No qualitative diet differences were observed between male and female N. stewarti specimens studied in Lake Mai-Ndombe. Spearman's rank correlation coefficient (rs) indicates that there is similarity in diet between the two sexes (rs = 0.83; p = 0.01).

 

Cladocerans and copepods were the preferred foods of individuals regardless of size. Larvae and juveniles feed on Copepods (Nauplius) and some Cladocerans while sub-adults add Rotifers, Diatoms and worms to their food bowl (Števove and Ková?, 2016).

 

According to Matthes (1968), Otobo (1977) and Muvengwi et al. (2012), a number of genera of Clupeidae have adapted to African fresh waters and some species can really be considered pelagic.

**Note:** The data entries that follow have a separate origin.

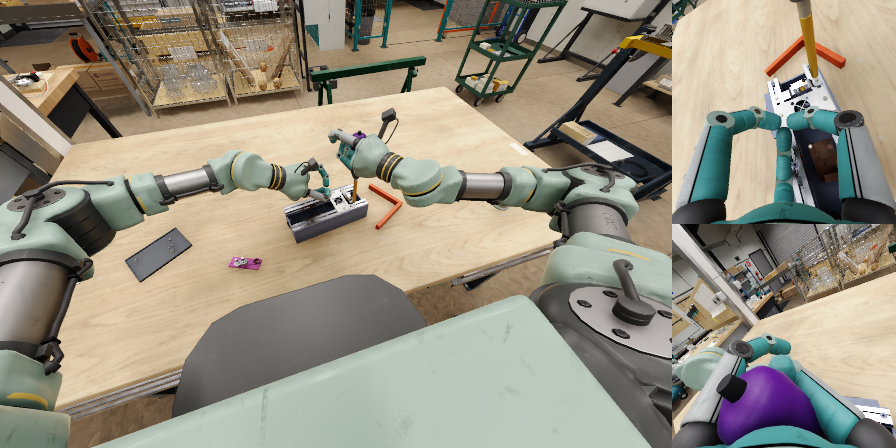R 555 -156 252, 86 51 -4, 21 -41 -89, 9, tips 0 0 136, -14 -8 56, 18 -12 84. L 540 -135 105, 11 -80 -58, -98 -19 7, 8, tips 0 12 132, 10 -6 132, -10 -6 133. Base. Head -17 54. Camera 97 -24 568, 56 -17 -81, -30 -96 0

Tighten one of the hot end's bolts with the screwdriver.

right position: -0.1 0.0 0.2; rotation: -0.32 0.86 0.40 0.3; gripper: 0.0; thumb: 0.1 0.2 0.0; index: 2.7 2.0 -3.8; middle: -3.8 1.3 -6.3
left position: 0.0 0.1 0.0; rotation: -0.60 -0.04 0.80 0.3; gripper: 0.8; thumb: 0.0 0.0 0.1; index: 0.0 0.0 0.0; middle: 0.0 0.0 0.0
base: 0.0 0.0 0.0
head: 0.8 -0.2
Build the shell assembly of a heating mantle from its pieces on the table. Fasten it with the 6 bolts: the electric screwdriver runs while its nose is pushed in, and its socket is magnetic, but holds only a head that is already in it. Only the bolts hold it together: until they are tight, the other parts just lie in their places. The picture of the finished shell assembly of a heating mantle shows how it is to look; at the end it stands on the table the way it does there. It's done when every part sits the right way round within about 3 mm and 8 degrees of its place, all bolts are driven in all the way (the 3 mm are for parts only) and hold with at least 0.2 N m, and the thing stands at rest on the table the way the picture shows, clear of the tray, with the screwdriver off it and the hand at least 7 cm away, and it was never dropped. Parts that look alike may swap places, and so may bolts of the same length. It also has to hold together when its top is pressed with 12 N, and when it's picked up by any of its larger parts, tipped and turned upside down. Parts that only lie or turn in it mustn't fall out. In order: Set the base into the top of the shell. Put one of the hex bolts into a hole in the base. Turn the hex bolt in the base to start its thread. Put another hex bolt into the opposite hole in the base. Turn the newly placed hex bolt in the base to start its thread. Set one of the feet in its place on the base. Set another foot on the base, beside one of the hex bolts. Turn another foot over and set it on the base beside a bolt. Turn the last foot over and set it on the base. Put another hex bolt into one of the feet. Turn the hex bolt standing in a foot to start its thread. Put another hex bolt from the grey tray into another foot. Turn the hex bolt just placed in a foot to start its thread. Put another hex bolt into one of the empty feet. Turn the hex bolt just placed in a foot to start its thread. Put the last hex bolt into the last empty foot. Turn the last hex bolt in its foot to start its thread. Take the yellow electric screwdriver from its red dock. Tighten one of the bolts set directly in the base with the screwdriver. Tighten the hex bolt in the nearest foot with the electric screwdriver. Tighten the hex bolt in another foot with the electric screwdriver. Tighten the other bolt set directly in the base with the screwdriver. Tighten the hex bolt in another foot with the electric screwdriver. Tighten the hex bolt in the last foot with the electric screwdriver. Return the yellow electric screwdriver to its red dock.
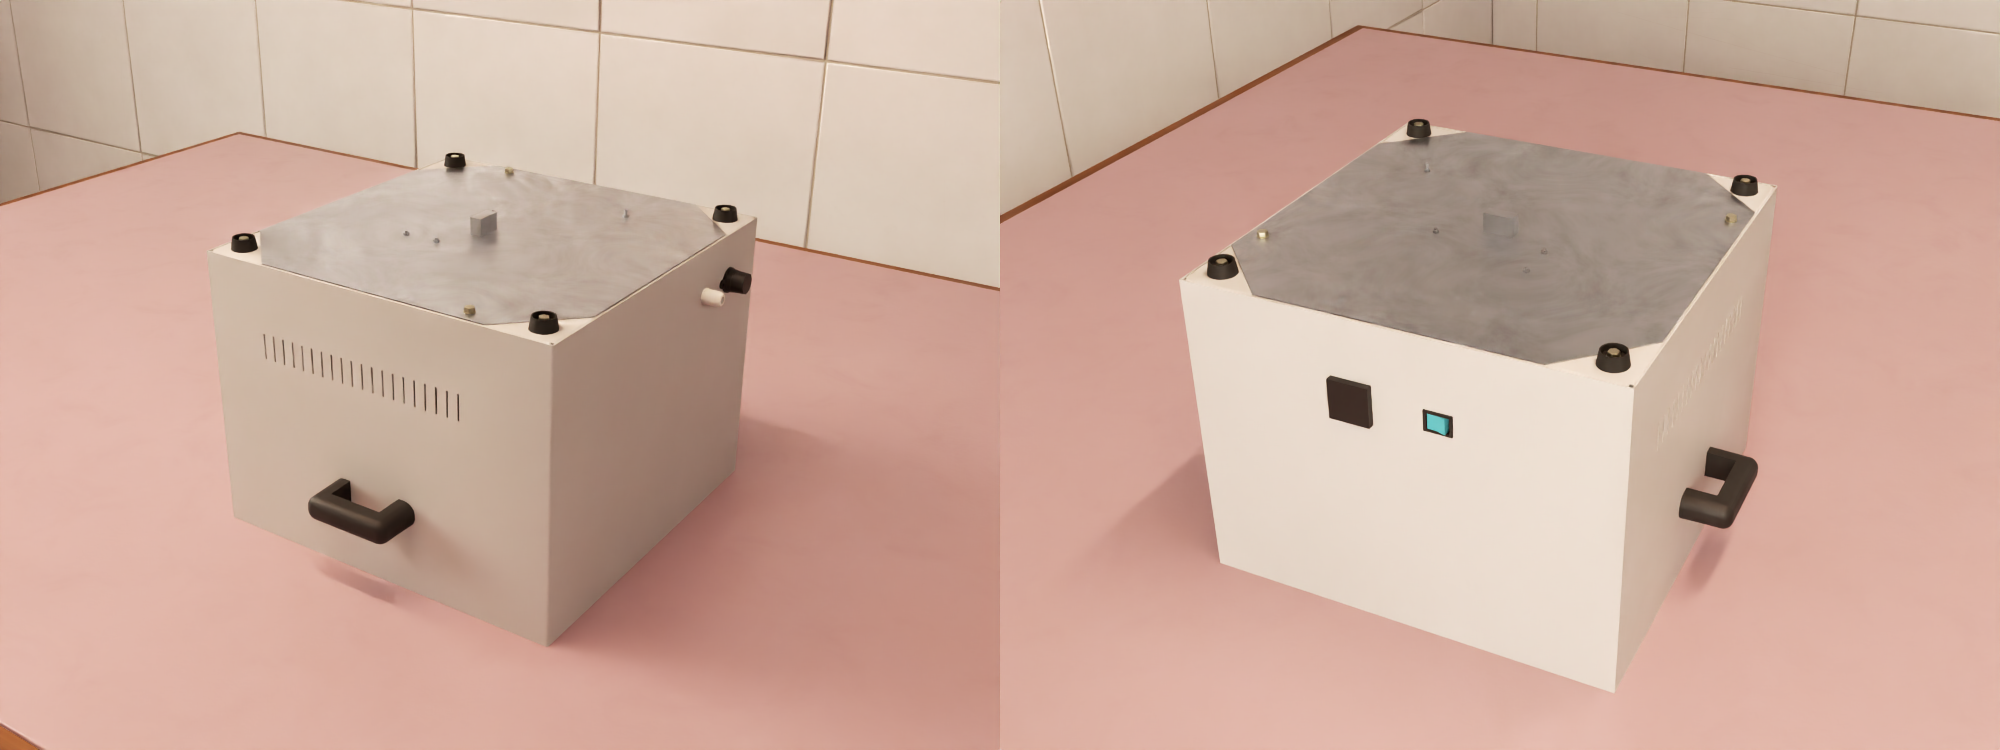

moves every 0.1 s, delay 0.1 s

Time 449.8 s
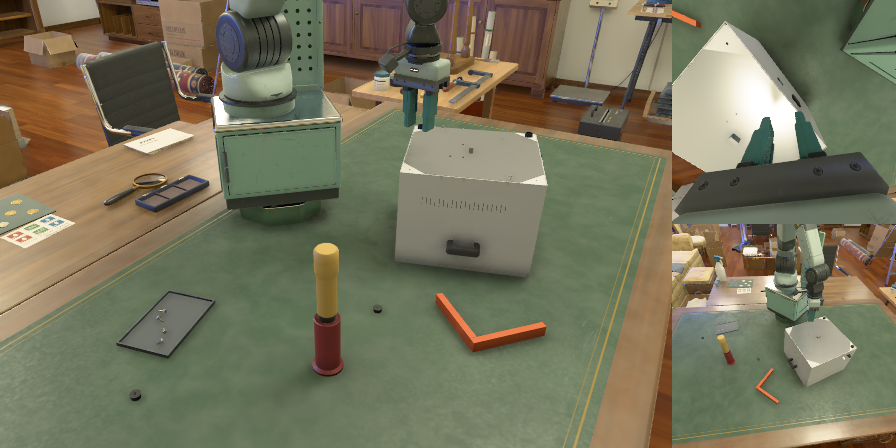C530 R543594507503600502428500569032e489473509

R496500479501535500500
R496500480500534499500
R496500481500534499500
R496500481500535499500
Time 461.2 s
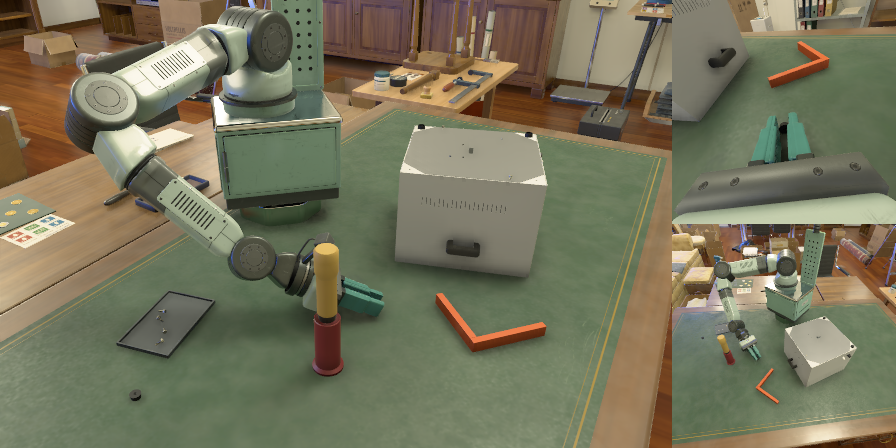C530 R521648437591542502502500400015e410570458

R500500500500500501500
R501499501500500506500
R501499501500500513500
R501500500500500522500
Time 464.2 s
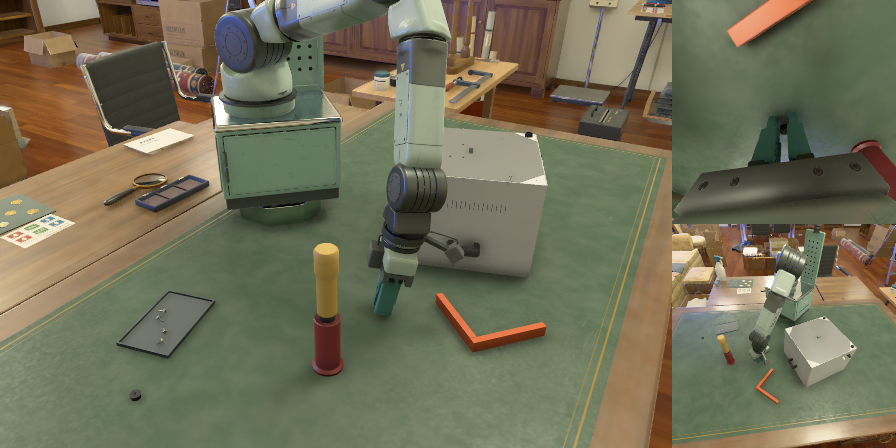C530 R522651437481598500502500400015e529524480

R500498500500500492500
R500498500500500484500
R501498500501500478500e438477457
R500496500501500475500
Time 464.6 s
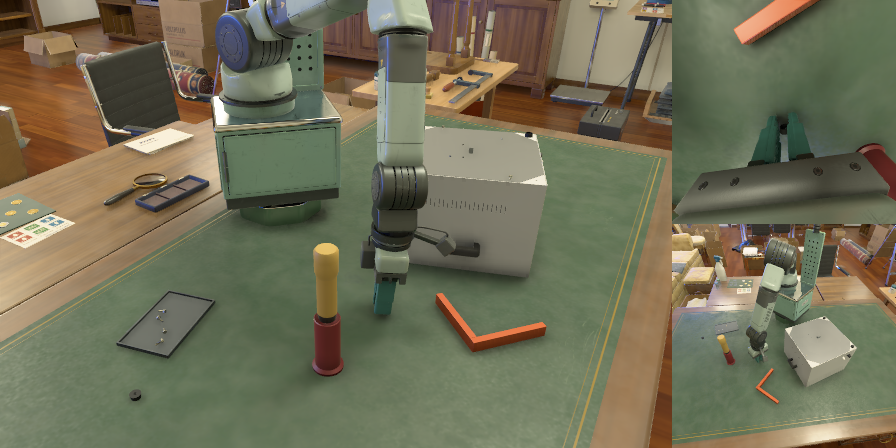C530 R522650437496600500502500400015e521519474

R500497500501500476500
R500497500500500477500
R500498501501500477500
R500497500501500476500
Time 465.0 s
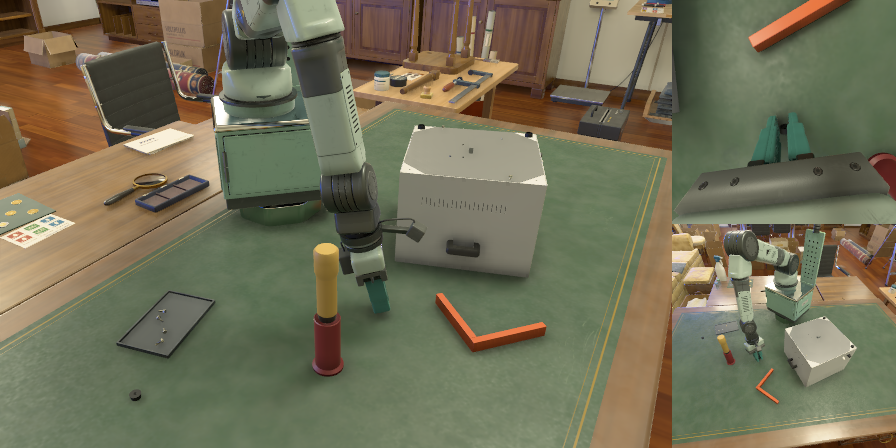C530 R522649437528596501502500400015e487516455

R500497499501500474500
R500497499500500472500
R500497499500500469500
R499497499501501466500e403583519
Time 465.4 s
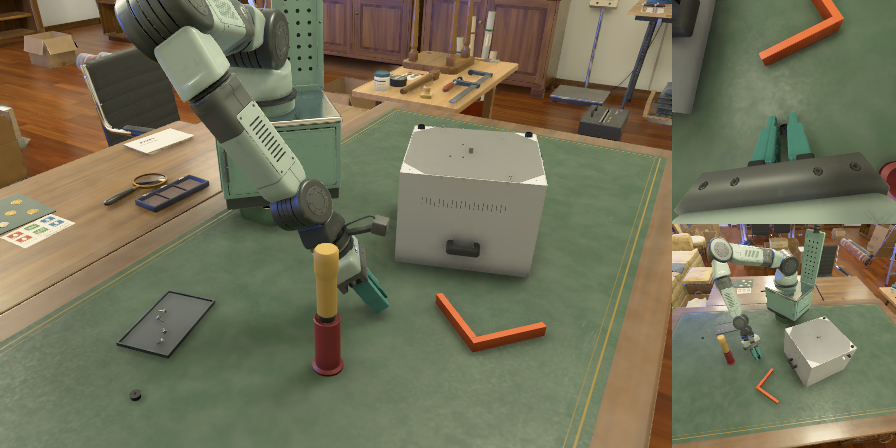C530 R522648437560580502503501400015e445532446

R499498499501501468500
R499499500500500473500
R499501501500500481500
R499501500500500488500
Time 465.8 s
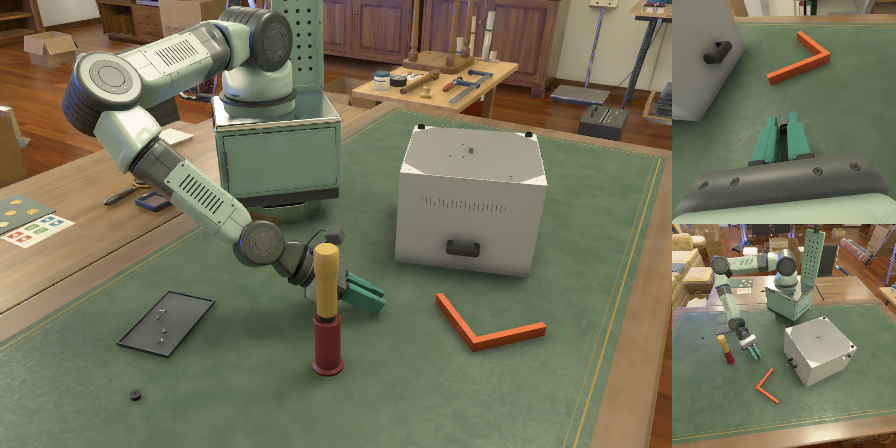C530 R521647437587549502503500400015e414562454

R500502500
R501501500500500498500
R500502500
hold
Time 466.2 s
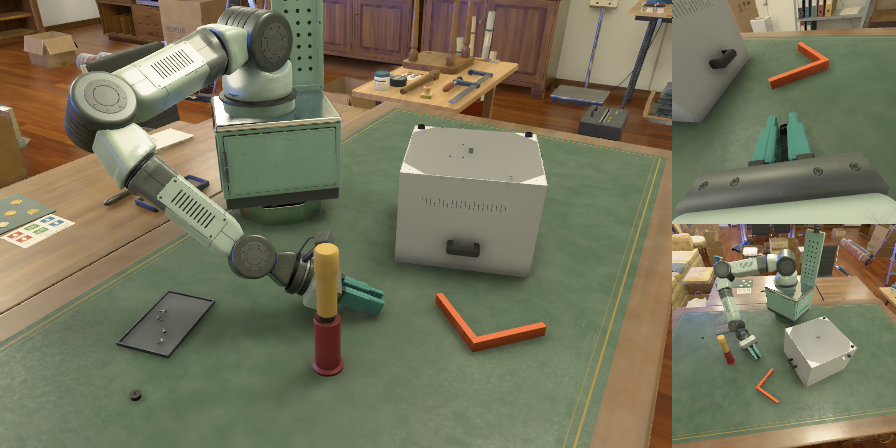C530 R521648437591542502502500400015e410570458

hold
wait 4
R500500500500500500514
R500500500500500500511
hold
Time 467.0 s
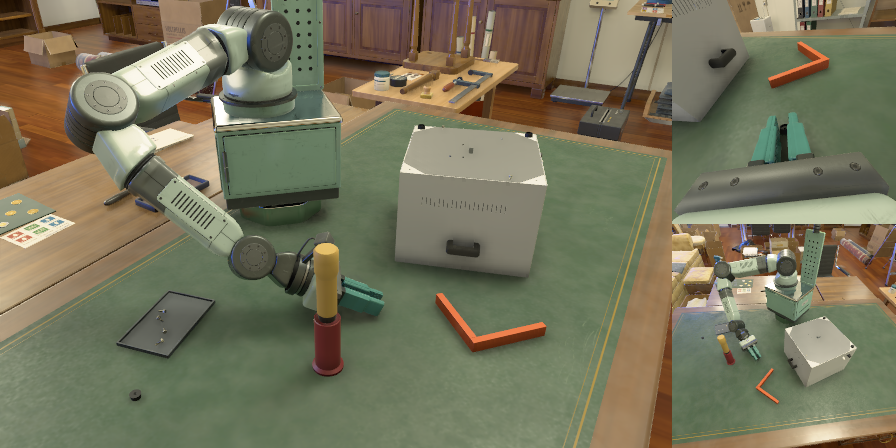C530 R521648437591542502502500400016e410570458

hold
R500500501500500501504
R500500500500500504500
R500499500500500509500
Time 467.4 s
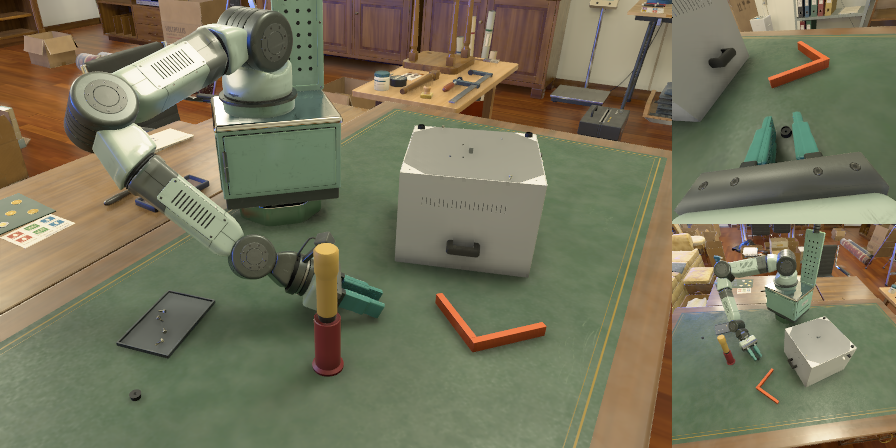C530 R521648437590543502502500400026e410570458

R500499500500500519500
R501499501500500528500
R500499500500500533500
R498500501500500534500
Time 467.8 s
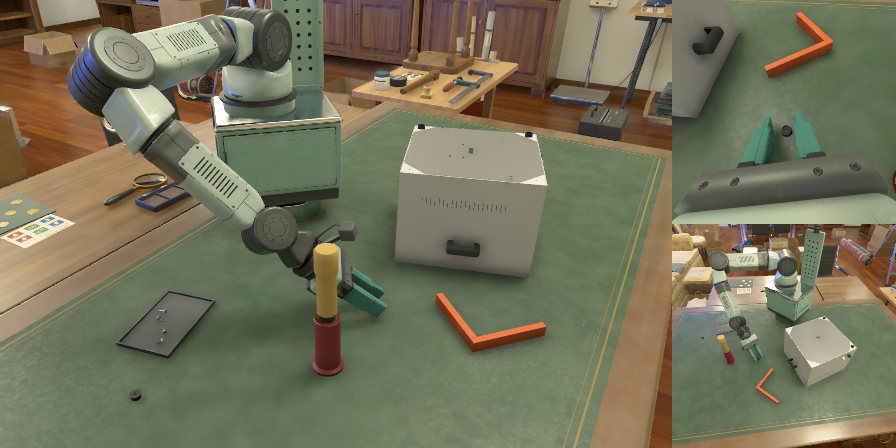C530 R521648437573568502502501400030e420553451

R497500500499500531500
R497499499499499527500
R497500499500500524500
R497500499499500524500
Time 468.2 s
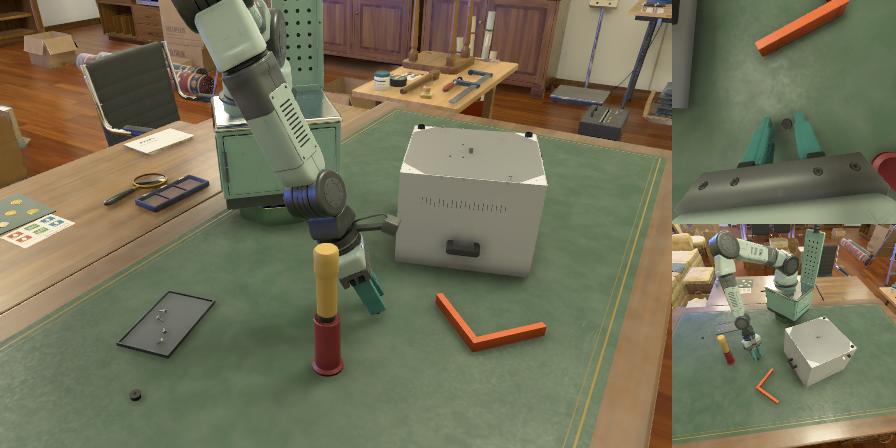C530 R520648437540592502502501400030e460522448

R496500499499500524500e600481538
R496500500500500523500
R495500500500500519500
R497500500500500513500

This is the case for example of Stolothrissa tanganicae and Limnothrissa miodon from Lake Tanganyika. S. tanganicae is a planktivorous species feeding on tiny pelagic shrimps (Limnocaridina), copepods, cladocerans and some phytoplankton. L. miodon also consumes shrimps and zooplankton but also young stages of Stolothrissa. Some genera like Pellonula, Cynothrissa, and Sierrathrissa are fluviatile forms whose diet is mainly formed by insects (aquatic and terrestrial). However, they seem to adapt very well in dam lakes such as Lake Volta or Lake Kainji where they find an abundant food supply based on insects (Ephemera, Chaoborids) and zooplankton. The present results did not reveal the presence of shrimps.


 CONCLUSION

The diet of the fish N. stewarti from Lake Mai-Ndombe was determined from the food indices calculated on 667 specimens fished according to a 24 h cycle.

 

This fish starts its feeding activity at dawn from 5 am where its stomach starts to fill and reaches the maximum around 1 pm to empty at 1 am. Its diet consists of plankton composed of Cladocerans, Copepods, Rotifers, Daphnia, Diatoms and Euglenophyceae.

 

No difference in qualitative diet was observed according to sex. Larvae consume especially copepods (Nauplius) while adults are both zooplanktonophagous (cladophagous, copepophagous, rotiphagous) and phytophagous. Insects are an accessory food.


 CONFLICT OF INTERESTS

The authors have not declared any conflict of interests.


 ACKNOWLEDGEMENTS

The authors thank the political and administrative authorities of the Mai-Ndombe province for various authorizations. They are very grateful to Messrs, Freddy and Mandela for their contribution to the sampling of data on the Lake. They are also grateful to Willy Lusasi, Santos Kavumu, Clément Munganga and Miriam Modimo, all researchers at the Laboratoire de Limnologie, Hydrobiologie et Aquaculture of the University of Kinshasa for their scientific assistance.